There are several of the old Rosa Gallica, or “apothecary’s rose” shrubs in the colonial garden behind Salem Maritime’s Derby House, and I also saw some in the garden of the Munroe Tavern in Lexington as I was driving by last week. I would love one, but I’d kill it. I was scouting out the site of the new archival center that the Lexington Historical Society is building adjacent to the Tavern: now I’m jealous of both Lexington’s old roses and the imminent accessibility of its archives!

Roses Lex 2

Roses Lexington

Roses Monroe

Back in Salem and in my garden, the lady’s mantle is peaking, as is the rue (which lasts for most of the summer–a truly marvelous herb), and I found some beautiful variegated catmint for a new border: the cats walk right by it so I don’t think it’s a particularly potent variety.

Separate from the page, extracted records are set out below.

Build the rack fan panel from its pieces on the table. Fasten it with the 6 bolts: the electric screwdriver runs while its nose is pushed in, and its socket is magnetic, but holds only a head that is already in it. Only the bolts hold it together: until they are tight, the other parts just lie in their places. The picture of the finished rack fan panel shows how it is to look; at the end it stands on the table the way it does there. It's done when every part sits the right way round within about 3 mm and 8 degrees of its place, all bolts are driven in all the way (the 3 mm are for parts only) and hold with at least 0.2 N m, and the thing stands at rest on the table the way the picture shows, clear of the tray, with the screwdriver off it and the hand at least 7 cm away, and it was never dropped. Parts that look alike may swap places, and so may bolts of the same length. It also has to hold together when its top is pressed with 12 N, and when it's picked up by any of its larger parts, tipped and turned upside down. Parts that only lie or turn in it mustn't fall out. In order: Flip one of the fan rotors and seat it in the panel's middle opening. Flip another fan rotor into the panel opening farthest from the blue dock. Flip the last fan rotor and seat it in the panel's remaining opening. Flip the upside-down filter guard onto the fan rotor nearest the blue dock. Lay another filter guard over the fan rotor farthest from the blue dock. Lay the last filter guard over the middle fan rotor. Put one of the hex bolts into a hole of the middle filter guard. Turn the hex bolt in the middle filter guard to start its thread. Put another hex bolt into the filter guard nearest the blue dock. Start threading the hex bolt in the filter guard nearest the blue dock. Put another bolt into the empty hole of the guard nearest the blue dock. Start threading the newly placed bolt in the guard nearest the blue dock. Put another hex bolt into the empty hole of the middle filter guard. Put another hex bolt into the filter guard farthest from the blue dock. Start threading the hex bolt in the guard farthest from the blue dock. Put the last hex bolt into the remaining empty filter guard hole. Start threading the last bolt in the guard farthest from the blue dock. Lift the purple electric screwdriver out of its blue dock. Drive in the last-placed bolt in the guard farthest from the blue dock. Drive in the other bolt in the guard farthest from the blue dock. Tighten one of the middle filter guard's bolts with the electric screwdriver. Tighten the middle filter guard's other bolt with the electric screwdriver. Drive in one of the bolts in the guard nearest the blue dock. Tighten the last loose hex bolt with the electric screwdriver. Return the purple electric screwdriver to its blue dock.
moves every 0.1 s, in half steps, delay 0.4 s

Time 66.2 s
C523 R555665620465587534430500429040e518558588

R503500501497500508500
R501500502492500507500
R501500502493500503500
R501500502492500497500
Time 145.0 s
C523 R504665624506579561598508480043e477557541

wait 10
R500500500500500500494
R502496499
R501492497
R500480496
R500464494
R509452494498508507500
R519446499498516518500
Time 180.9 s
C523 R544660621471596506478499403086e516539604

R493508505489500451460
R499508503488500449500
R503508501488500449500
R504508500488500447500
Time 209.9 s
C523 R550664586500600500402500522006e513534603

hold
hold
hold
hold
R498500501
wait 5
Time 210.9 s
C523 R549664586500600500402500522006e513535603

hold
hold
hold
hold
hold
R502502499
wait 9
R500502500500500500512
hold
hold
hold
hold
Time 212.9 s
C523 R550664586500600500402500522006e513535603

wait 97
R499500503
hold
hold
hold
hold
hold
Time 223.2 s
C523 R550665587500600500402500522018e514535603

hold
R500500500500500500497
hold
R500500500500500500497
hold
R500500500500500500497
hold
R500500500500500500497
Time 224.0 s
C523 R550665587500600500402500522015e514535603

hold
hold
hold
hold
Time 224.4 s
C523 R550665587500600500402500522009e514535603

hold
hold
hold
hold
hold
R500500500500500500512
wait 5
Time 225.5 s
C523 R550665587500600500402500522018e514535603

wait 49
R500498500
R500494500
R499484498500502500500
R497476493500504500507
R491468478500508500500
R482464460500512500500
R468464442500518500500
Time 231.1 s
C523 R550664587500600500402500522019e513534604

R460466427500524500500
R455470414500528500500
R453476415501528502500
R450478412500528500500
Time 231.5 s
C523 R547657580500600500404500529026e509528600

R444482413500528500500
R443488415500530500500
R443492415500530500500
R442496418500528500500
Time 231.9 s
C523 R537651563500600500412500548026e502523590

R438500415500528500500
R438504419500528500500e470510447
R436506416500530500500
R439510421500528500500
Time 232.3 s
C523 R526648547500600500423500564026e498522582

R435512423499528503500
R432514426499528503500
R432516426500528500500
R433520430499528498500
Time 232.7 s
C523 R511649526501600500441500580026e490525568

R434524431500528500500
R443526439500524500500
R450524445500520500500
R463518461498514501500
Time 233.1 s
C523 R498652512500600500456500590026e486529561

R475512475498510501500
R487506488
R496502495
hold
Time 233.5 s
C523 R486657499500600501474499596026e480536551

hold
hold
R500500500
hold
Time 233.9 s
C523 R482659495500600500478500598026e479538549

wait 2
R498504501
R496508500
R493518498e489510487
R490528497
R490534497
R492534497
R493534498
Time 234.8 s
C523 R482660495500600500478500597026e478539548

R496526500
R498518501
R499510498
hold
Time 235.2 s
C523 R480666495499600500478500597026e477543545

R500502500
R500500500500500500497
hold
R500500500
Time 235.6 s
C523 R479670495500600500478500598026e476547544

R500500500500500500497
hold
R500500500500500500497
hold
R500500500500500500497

I also put in some masterwort (astrantia) plants along the border of the shade garden: their flowers look like little jeweled brooches and I hope they keep appearing all summer long.

Roses Ladys Mantle

Roses Rue

Roses Catmint

Roses Trinity

RosesSalem and Lexington flowering, June 2018.

5 responses to “Coming up Roses

  • az1407t

    I love the apricot colored rose at the top center of your collage. I never saw a rose that color before.

  • daseger

    Thanks! All my roses are from David Austin–I think this one is “Pat Austin”.

  • Pearl

    Why are you in funk right now about Salem?

    • daseger

      Well, this Phillips Library issue weighs very heavy on me. The Peabody Essex Museum has removed it to a vast “Collections Center” in Rowley, about 40 minutes to the north. The Library’s collections include the majority of Salem’s historical records so I’m now living in an archive-less city. Even more depressing, I think, is the fact that the city’s elected officials and “booster” organizations didn’t even put up a fight. Salem identifies as “Historic Salem” so this is very confusing and disappointing to me.

  • artandarchitecturemainly

    The massive appearance of flowers and fruits tell us that winter is over and the earth is joyous again. The joy is intensified by the rich colours and scents.